Mastercard übernimmt BVNK, um eigene Infrastruktur für die Verbindung von On-Chain-Krypto-Zahlungen mit seinen bestehenden Fiat-Zahlungsschienen zu erlangen. Der interne Aufbau gleichwertiger Fähigkeiten würde Jahre der Lizenzierung, Technologieentwicklung und Beziehungsaufbau erfordern, die BVNK bereits abgeschlossen hat.

Was sagte Mizuho über den Mastercard-BVNK-Deal?
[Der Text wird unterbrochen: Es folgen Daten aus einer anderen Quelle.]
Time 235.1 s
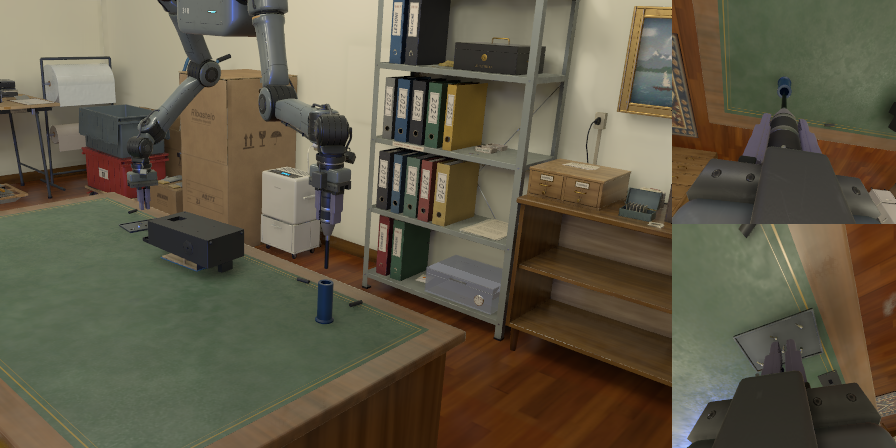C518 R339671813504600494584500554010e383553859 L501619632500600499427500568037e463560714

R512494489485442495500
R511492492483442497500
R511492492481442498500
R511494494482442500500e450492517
Mizuho-Analysten beschrieben die Übernahme als Positionierung von Mastercard zur Verbindungsebene zwischen Krypto und Fiat-Währungen und charakterisierten sie als strukturelles Infrastrukturspiel statt als spekulatives Krypto-Engagement. Das Unternehmen projiziert, dass der Stablecoin-basierte Zahlungsmarkt bis 2028 einen jährlichen Abwicklungswert von 3 Billionen US-Dollar erreichen könnte.

Wann wird die Mastercard-BVNK-Übernahme abgeschlossen?

Der Deal wartet auf regulatorische Genehmigungen von Behörden in Jurisdiktionen, in denen BVNK tätig ist, einschließlich Großbritannien und der EU. Kein spezifisches Abschlussdatum wurde öffentlich bekannt gegeben, aber Standard-M&A-Prüfungsfristen deuten auf einen Prozess hin, der sich über mehrere Monate ab der Ankündigung im März 2026 erstreckt.

Haftungsausschluss: Dieser Artikel dient nur zu Informationszwecken und stellt keine Finanz- oder Anlageberatung dar. Kryptowährungs- und digitale Vermögensmärkte bergen erhebliche Risiken. Führen Sie immer Ihre eigene Recherche durch, bevor Sie Entscheidungen treffen.